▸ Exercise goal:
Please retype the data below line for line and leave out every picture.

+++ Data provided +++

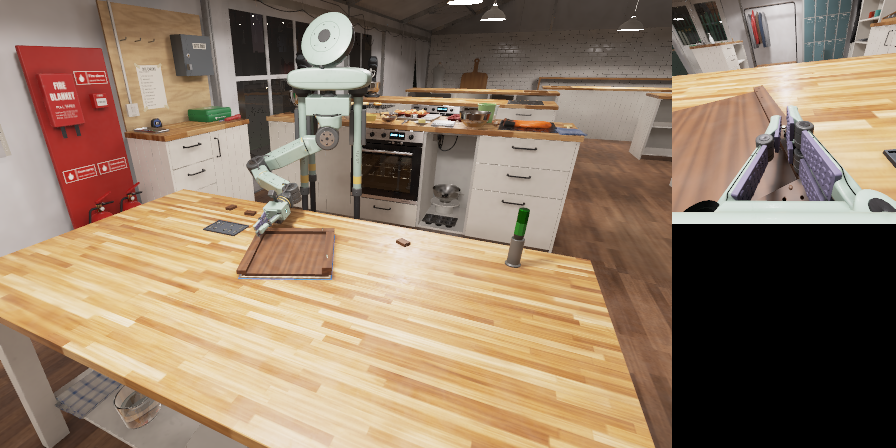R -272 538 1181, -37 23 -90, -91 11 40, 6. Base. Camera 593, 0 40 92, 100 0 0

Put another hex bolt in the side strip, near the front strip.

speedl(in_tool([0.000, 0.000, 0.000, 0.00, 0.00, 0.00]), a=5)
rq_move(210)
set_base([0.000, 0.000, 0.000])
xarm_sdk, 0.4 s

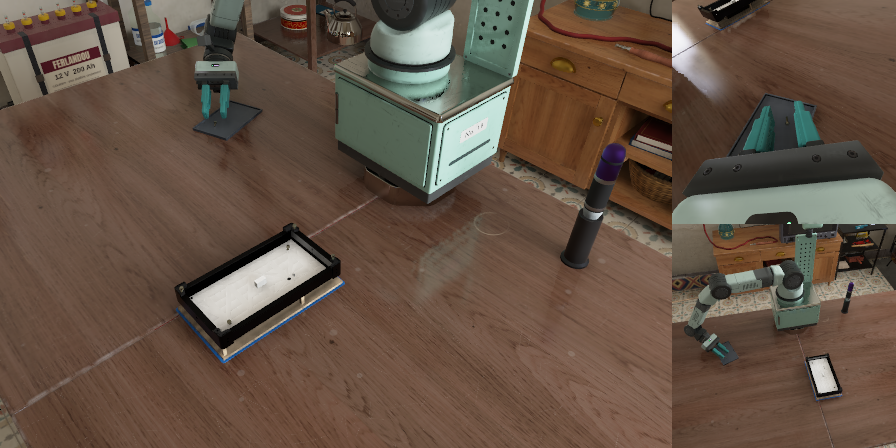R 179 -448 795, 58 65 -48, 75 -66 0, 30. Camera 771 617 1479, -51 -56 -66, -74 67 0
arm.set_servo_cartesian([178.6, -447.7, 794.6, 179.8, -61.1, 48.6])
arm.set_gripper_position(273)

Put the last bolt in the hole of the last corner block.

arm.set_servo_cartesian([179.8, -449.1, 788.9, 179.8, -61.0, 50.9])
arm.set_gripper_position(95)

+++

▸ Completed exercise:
R -272 538 1181, -37 23 -90, -91 11 40, 6. Base. Camera 593, 0 40 92, 100 0 0

Put another hex bolt in the side strip, near the front strip.

speedl(in_tool([0.000, 0.000, 0.000, 0.00, 0.00, 0.00]), a=5)
rq_move(210)
set_base([0.000, 0.000, 0.000])
xarm_sdk, 0.4 s

R 179 -448 795, 58 65 -48, 75 -66 0, 30. Camera 771 617 1479, -51 -56 -66, -74 67 0
arm.set_servo_cartesian([178.6, -447.7, 794.6, 179.8, -61.1, 48.6])
arm.set_gripper_position(273)

Put the last bolt in the hole of the last corner block.

arm.set_servo_cartesian([179.8, -449.1, 788.9, 179.8, -61.0, 50.9])
arm.set_gripper_position(95)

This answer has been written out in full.